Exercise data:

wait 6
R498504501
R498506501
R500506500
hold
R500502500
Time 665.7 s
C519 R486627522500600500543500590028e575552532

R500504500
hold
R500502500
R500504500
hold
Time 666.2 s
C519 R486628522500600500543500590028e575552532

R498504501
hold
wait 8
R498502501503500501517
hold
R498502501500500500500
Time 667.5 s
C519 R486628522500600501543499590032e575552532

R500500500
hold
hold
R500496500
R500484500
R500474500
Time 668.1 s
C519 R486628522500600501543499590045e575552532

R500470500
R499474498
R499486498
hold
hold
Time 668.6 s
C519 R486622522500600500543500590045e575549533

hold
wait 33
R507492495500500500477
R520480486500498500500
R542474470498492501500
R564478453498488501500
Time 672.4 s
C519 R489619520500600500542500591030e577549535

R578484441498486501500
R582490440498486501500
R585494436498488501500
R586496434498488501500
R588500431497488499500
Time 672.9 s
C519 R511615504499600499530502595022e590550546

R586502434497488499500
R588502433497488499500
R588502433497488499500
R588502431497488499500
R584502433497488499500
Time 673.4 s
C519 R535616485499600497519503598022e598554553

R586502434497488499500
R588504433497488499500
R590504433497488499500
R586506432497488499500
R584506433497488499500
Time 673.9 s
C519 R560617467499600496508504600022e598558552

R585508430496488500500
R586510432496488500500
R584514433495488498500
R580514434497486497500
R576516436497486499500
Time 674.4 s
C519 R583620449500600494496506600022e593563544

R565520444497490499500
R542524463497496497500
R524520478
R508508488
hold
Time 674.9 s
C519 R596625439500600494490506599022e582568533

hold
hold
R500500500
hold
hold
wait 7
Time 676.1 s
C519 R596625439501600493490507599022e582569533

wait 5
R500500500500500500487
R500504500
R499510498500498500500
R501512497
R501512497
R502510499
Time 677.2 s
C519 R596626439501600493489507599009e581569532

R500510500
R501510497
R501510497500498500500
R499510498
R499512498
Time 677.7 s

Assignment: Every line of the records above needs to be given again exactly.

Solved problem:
wait 6
R498504501
R498506501
R500506500
hold
R500502500
Time 665.7 s
C519 R486627522500600500543500590028e575552532

R500504500
hold
R500502500
R500504500
hold
Time 666.2 s
C519 R486628522500600500543500590028e575552532

R498504501
hold
wait 8
R498502501503500501517
hold
R498502501500500500500
Time 667.5 s
C519 R486628522500600501543499590032e575552532

R500500500
hold
hold
R500496500
R500484500
R500474500
Time 668.1 s
C519 R486628522500600501543499590045e575552532

R500470500
R499474498
R499486498
hold
hold
Time 668.6 s
C519 R486622522500600500543500590045e575549533

hold
wait 33
R507492495500500500477
R520480486500498500500
R542474470498492501500
R564478453498488501500
Time 672.4 s
C519 R489619520500600500542500591030e577549535

R578484441498486501500
R582490440498486501500
R585494436498488501500
R586496434498488501500
R588500431497488499500
Time 672.9 s
C519 R511615504499600499530502595022e590550546

R586502434497488499500
R588502433497488499500
R588502433497488499500
R588502431497488499500
R584502433497488499500
Time 673.4 s
C519 R535616485499600497519503598022e598554553

R586502434497488499500
R588504433497488499500
R590504433497488499500
R586506432497488499500
R584506433497488499500
Time 673.9 s
C519 R560617467499600496508504600022e598558552

R585508430496488500500
R586510432496488500500
R584514433495488498500
R580514434497486497500
R576516436497486499500
Time 674.4 s
C519 R583620449500600494496506600022e593563544

R565520444497490499500
R542524463497496497500
R524520478
R508508488
hold
Time 674.9 s
C519 R596625439500600494490506599022e582568533

hold
hold
R500500500
hold
hold
wait 7
Time 676.1 s
C519 R596625439501600493490507599022e582569533

wait 5
R500500500500500500487
R500504500
R499510498500498500500
R501512497
R501512497
R502510499
Time 677.2 s
C519 R596626439501600493489507599009e581569532

R500510500
R501510497
R501510497500498500500
R499510498
R499512498
Time 677.7 s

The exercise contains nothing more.